Apache Polaris^TM is an open-source catalog for Apache Iceberg^TM tables that implements the Iceberg REST API specification.

At its core, Apache Polaris is a metadata catalog service. It tracks the current metadata pointer and the locations of metadata files representing Iceberg tables, enabling query engines to locate and access tables through a standardized REST interface. This server-side approach differs fundamentally from legacy catalogs like Hive Metastore, which embed technology-specific code in clients.

How Fivetran Uses Apache Polaris

Fivetran's Managed Data Lake Service uses Apache Polaris to provide a streamlined REST-based Iceberg catalog.

[CTA_MODULE]

Fivetran's Managed Data Lake Service writes data as Parquet files while maintaining Iceberg table metadata. The service supports Amazon S3, Azure Data Lake Storage (ADLS Gen2), Google Cloud Storage (GCS), and Microsoft OneLake as destinations.
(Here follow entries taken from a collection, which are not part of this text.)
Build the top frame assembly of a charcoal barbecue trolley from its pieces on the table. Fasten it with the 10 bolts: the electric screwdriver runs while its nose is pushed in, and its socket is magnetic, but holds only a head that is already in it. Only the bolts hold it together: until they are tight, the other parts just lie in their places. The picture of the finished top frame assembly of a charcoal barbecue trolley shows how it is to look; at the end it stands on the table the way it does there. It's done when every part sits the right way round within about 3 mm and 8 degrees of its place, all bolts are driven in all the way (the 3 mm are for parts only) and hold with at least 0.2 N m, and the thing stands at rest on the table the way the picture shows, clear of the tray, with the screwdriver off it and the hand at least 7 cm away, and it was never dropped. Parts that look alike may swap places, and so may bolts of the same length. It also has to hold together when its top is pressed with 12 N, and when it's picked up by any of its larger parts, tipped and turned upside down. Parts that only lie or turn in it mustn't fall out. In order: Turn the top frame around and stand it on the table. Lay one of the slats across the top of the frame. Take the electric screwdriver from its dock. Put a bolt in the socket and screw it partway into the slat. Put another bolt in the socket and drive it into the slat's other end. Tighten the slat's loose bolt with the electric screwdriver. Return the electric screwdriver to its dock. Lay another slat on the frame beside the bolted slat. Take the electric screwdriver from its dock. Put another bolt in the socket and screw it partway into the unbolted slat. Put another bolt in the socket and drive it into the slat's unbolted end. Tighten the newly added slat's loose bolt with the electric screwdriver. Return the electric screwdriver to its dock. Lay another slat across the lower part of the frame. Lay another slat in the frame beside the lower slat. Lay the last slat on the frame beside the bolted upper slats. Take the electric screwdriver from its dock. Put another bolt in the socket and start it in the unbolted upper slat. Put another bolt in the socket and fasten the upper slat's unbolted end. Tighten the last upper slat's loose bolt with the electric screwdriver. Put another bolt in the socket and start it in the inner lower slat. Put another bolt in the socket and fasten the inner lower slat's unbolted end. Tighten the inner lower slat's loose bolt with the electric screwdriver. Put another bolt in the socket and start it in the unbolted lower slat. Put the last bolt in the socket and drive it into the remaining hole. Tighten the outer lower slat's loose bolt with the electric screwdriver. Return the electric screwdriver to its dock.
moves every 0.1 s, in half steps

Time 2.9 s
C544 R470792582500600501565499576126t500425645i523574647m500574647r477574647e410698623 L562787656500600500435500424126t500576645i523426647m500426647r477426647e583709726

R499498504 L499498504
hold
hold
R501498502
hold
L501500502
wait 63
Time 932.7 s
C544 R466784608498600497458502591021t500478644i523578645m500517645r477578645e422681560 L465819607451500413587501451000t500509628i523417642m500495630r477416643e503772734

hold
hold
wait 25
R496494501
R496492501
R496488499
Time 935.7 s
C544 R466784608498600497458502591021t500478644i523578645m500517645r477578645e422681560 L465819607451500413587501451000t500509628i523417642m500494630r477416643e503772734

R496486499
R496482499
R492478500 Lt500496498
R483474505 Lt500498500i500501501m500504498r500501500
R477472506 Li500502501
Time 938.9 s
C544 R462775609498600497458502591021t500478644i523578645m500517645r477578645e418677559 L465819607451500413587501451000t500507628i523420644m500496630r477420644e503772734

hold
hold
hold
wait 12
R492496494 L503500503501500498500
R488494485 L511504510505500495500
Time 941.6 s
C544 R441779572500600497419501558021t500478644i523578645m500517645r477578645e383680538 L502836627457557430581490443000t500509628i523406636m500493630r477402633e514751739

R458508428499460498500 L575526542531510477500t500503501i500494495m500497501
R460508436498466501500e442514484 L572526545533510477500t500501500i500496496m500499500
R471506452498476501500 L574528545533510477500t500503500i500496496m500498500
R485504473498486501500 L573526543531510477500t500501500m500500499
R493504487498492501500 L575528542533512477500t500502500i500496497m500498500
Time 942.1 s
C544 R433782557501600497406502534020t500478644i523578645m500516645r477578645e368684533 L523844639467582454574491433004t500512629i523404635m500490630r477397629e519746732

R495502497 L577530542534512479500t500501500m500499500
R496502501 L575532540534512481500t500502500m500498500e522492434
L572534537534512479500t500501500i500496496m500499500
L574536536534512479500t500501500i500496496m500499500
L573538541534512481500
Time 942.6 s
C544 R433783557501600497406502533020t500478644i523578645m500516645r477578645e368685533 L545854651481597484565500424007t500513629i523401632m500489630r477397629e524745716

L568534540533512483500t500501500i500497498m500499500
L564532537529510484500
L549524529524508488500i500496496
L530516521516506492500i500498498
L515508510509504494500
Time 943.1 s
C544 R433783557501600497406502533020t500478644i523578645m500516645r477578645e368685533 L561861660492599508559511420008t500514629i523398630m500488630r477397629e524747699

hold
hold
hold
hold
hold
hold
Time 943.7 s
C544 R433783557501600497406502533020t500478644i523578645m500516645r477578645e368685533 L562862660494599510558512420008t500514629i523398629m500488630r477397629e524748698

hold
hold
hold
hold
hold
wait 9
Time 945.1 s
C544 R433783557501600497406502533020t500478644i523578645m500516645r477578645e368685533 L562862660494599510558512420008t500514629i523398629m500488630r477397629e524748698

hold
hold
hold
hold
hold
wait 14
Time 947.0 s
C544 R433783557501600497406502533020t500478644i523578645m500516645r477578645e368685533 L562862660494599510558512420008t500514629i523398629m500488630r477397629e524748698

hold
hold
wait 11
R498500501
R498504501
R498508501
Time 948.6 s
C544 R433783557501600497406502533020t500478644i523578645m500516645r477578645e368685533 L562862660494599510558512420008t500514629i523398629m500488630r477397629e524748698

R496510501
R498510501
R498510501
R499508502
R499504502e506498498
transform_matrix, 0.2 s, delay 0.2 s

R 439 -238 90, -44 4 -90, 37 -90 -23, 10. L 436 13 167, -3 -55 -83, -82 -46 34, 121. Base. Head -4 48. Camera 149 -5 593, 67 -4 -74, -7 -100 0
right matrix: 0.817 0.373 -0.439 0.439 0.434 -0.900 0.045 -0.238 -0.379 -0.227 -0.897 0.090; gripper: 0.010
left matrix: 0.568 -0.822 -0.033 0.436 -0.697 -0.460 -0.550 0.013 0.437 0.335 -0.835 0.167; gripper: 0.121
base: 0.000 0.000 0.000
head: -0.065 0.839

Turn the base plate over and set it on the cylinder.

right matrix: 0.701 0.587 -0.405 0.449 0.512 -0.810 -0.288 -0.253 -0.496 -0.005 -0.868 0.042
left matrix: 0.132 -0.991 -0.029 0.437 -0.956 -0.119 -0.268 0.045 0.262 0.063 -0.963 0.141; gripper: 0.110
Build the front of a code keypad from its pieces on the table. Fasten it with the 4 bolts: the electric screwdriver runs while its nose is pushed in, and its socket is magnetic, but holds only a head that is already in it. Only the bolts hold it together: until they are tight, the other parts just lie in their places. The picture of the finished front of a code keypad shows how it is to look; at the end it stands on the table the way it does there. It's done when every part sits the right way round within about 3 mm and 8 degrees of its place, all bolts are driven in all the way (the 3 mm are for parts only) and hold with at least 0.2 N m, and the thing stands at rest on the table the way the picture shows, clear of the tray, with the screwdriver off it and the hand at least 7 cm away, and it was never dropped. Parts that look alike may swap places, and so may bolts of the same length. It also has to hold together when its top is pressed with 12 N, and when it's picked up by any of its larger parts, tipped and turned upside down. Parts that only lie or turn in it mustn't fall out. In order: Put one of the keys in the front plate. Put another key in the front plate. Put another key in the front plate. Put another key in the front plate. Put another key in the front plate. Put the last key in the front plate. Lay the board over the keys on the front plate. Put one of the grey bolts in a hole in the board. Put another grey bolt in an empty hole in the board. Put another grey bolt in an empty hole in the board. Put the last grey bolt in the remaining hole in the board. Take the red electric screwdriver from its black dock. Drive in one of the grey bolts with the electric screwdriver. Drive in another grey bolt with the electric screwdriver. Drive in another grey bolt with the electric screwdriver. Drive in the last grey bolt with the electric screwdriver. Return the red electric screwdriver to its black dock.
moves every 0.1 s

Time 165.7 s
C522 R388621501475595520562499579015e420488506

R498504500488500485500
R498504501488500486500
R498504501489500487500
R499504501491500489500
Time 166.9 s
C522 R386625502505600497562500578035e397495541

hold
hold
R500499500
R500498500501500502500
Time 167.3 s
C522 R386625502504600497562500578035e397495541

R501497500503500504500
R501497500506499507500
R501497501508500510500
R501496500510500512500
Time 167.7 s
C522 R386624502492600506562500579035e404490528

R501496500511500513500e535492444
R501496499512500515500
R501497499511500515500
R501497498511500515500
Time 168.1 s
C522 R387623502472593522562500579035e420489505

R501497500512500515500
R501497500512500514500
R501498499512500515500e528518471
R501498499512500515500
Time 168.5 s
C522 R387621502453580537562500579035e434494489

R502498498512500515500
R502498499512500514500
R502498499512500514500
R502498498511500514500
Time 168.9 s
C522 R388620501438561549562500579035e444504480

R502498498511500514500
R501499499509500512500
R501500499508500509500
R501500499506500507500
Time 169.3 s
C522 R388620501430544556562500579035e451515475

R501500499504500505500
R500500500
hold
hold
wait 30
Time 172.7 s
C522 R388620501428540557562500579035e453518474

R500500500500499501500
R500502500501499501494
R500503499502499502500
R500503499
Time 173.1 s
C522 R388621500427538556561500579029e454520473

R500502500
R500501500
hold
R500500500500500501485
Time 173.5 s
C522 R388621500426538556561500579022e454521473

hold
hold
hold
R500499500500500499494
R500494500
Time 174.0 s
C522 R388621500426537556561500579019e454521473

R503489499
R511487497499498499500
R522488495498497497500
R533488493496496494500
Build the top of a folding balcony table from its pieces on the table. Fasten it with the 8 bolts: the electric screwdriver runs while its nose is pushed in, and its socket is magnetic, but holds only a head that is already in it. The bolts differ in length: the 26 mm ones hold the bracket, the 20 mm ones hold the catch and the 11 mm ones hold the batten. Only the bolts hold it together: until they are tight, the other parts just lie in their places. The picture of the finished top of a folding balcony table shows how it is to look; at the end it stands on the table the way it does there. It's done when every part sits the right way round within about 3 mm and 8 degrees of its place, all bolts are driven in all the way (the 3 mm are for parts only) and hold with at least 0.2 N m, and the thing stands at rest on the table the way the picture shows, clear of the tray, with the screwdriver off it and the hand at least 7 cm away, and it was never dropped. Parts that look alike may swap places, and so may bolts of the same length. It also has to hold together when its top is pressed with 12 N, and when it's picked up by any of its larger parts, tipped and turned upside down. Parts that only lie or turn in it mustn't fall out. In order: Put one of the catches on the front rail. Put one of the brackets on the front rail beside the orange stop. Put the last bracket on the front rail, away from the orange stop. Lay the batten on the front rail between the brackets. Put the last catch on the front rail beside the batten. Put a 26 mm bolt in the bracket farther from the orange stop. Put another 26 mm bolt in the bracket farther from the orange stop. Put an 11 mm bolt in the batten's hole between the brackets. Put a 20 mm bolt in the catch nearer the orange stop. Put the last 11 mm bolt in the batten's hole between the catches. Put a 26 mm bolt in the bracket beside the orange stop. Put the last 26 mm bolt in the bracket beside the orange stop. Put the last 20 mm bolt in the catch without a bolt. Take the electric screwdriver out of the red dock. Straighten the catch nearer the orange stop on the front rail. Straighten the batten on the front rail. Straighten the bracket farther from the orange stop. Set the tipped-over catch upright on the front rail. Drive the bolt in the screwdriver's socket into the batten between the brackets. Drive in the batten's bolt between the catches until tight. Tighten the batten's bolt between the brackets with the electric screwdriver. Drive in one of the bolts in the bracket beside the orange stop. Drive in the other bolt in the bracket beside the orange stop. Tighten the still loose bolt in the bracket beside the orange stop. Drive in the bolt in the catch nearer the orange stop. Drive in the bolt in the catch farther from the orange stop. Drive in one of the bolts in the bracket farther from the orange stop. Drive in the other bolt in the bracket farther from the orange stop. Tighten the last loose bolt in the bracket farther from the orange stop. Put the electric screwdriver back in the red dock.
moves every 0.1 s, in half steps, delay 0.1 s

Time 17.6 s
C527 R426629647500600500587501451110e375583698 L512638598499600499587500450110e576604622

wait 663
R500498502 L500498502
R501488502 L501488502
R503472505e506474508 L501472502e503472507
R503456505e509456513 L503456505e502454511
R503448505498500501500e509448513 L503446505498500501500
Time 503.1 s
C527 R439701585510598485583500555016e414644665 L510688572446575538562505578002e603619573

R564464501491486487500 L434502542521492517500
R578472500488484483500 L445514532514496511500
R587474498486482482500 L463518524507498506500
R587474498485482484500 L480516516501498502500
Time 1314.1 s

The Fivetran Iceberg REST Catalog is built on Apache Polaris and serves as the default catalog for all Iceberg tables. Each data lake destination has its own dedicated catalog instance, automatically configured based on your destination's details.

Only Fivetran can write or update catalog metadata. This approach ensures data integrity and prevents conflicts from external modifications.

Getting started: Obtaining your credentials

From the Fivetran dashboard, navigate to Catalog integration > Base configuration to obtain four essential values:

Value	Description
Polaris server endpoint	The REST catalog URL
Polaris catalog name	The catalog identifier
Client ID	OAuth client identifier
Client secret	OAuth client secret (displayed only once)

Important: Copy your client secret immediately, because it's shown only once. You can regenerate it via the dashboard, but you'll need to update all your engine configurations.

Always query through the catalog

This is the most important concept to remember: always query Iceberg tables through the catalog, never directly against underlying Parquet files.

Once your catalog is configured, treat Fivetran-managed tables like any other logical tables in a database or warehouse.

Why you shouldn’t query raw files

Querying Parquet files directly creates several issues that Iceberg's metadata layer solves:

File discovery overhead

With raw Parquet folders, query engines must check each file's metadata before knowing whether to skip it. This requires expensive list and open operations across potentially thousands of files. Iceberg's two-layer metadata index (manifest list → manifests → data files) enables constant-time remote calls for scan planning regardless of table size.

No ACID guarantees

Raw Parquet provides no transaction isolation. Readers can see partial writes, concurrent writes can corrupt data, and there's no atomic commit across multiple files. Iceberg ensures serializable isolation: reads use committed snapshots, writes add files atomically, and concurrent writers use optimistic concurrency with automatic retry.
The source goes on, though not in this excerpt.